Texas is replacing thousands of human exam graders with AI

Students in Texas taking their state-mandated exams this week are being used as guinea pigs for a new artificial intelligence-powered scoring system set to replace a majority of human graders in the region.

The Texas Tribune reports an “automated scoring engine” that utilizes natural language processing — the technology that enables chatbots like OpenAI’s ChatGPT to understand and communicate with users — is being rolled out by the Texas Education Agency (TEA) to grade open-ended questions on the State of Texas Assessments of Academic Readiness (STAAR) exams.
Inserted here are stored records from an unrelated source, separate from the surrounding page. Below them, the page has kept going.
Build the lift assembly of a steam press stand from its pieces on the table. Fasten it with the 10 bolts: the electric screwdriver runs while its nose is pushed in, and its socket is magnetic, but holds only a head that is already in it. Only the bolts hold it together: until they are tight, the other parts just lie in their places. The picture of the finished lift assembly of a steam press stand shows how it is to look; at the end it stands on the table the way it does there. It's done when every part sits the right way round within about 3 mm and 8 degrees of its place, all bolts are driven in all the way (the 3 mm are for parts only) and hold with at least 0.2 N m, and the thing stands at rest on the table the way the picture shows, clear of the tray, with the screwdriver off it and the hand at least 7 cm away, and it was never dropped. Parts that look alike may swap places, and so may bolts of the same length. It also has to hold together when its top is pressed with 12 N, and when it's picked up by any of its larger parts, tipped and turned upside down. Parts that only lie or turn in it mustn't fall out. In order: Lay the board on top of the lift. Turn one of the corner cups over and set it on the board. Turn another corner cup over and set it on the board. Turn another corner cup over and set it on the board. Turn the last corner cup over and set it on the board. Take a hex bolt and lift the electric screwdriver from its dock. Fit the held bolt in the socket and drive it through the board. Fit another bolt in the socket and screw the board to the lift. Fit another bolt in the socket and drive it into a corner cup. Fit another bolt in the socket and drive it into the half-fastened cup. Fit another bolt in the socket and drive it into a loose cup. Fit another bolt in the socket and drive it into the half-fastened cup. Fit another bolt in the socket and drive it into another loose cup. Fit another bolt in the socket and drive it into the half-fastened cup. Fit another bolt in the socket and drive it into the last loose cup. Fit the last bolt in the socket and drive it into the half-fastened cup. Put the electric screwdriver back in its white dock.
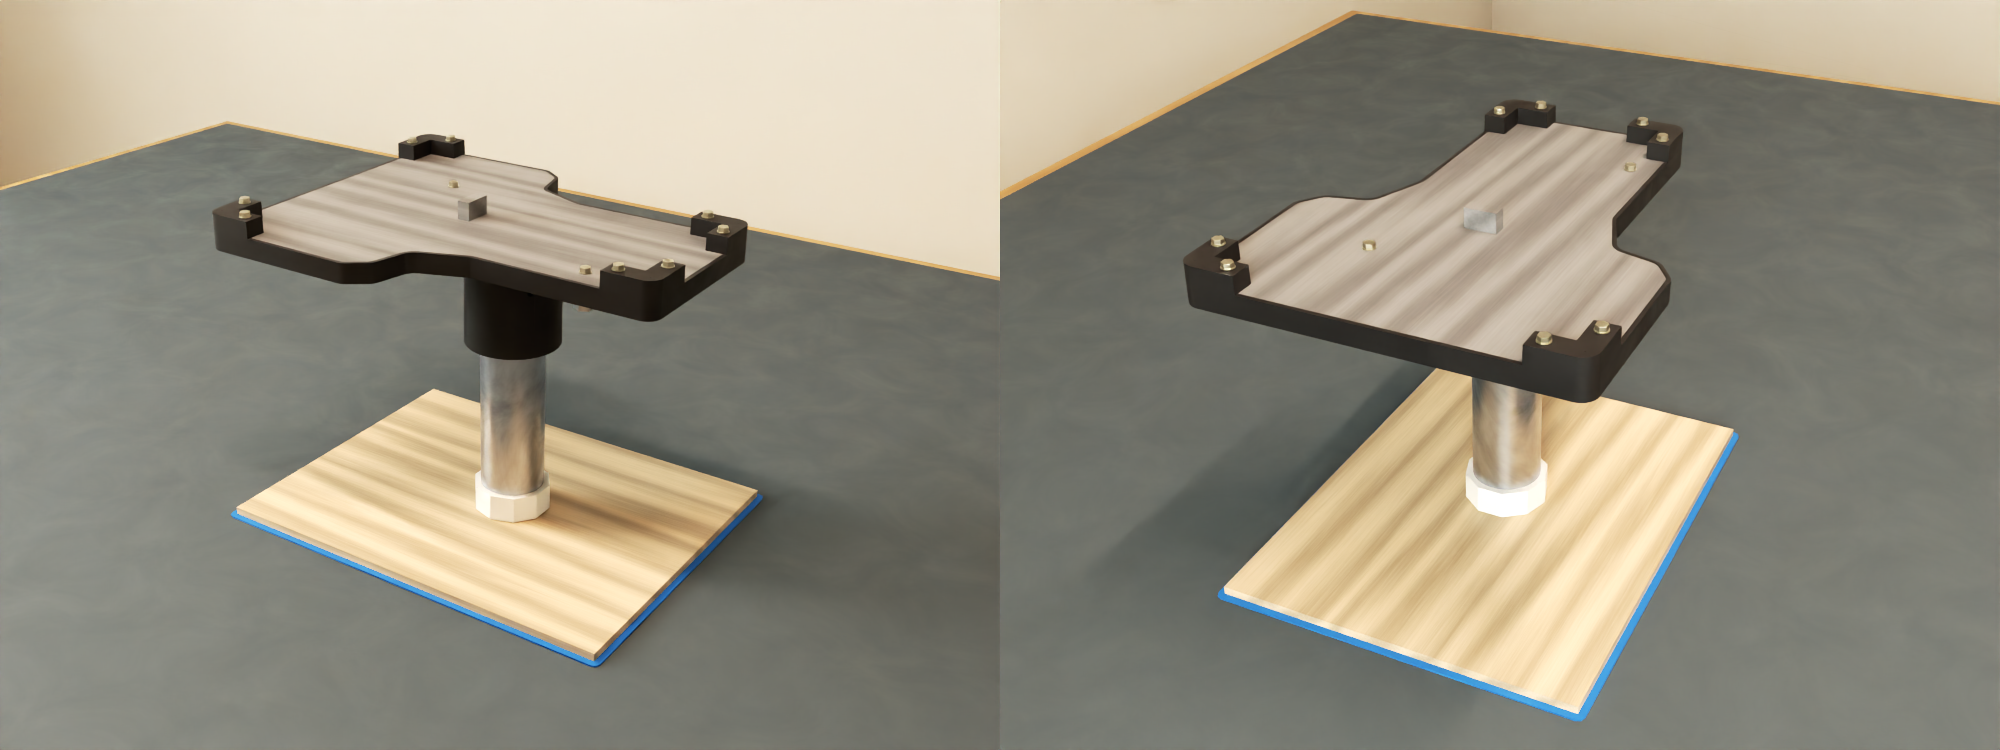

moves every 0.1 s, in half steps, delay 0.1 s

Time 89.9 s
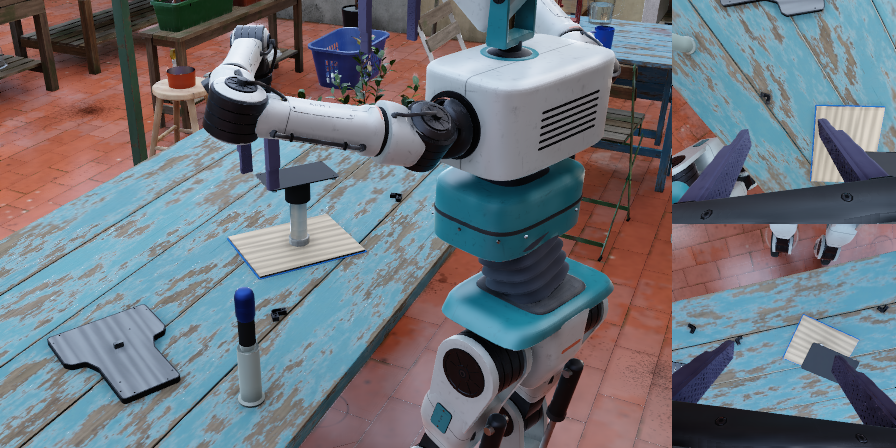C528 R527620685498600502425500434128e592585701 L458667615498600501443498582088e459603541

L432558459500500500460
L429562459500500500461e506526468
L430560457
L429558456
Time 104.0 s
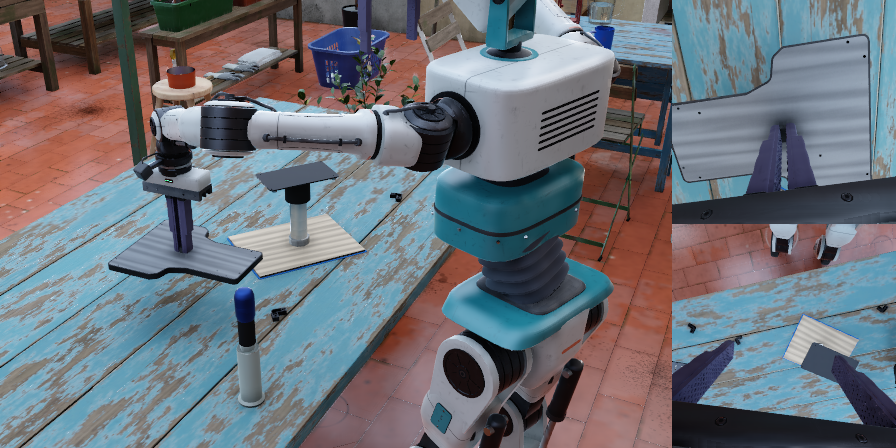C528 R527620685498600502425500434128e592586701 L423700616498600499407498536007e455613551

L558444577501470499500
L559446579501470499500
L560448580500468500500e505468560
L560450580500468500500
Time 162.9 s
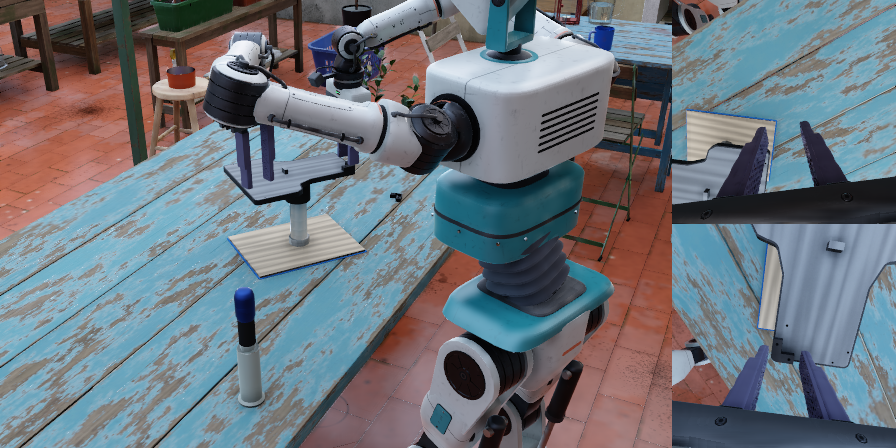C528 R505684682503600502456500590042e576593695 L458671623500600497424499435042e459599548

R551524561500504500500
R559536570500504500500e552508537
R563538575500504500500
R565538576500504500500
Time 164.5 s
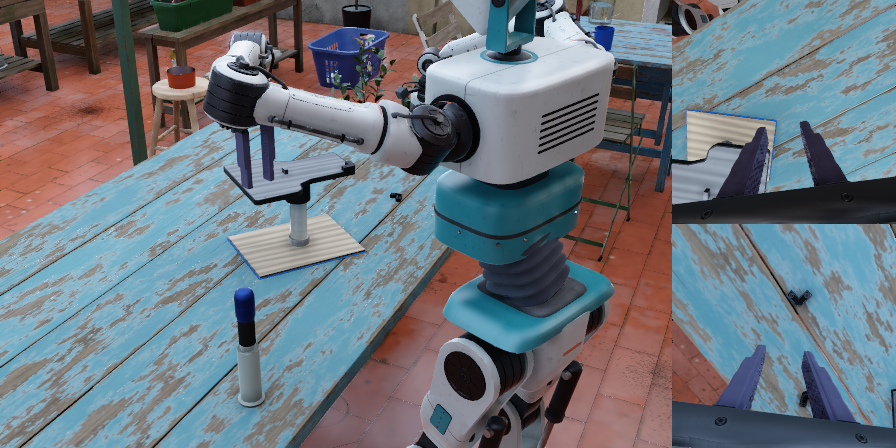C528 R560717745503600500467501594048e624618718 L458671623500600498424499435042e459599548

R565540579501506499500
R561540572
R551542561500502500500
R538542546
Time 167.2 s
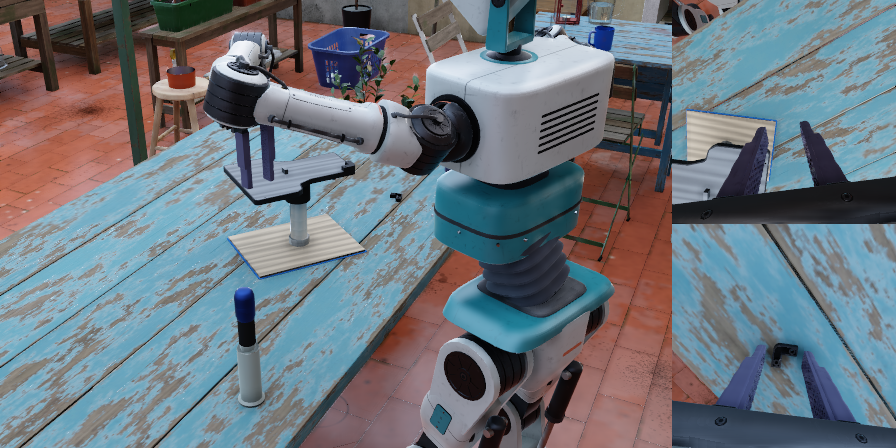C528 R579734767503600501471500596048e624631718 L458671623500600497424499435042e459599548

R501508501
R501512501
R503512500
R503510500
The agency is expecting the system to save $15–20 million per year by reducing the need for temporary human scorers, with plans to hire under 2,000 graders this year compared to the 6,000 required in 2023.

“We wanted to keep as many constructed open-ended responses as we can, but they take an incredible amount of time to score.”

The STAAR exams, which test students between the third and eighth grades on their understanding of the core curriculum, were redesigned last year to include fewer multiple-choice questions. It now contains up to seven times more open-ended questions, with TEA director of student assessment Jose Rios saying the agency “wanted to keep as many constructed open-ended responses as we can, but they take an incredible amount of time to score.”

According to a slideshow hosted on TEA’s website, the new scoring system was trained using 3,000 exam responses that had already received two rounds of human grading. Some safety nets have also been implemented — a quarter of all the computer-graded results will be rescored by humans, for example, as will answers that confuse the AI system (including the use of slang or non-English responses).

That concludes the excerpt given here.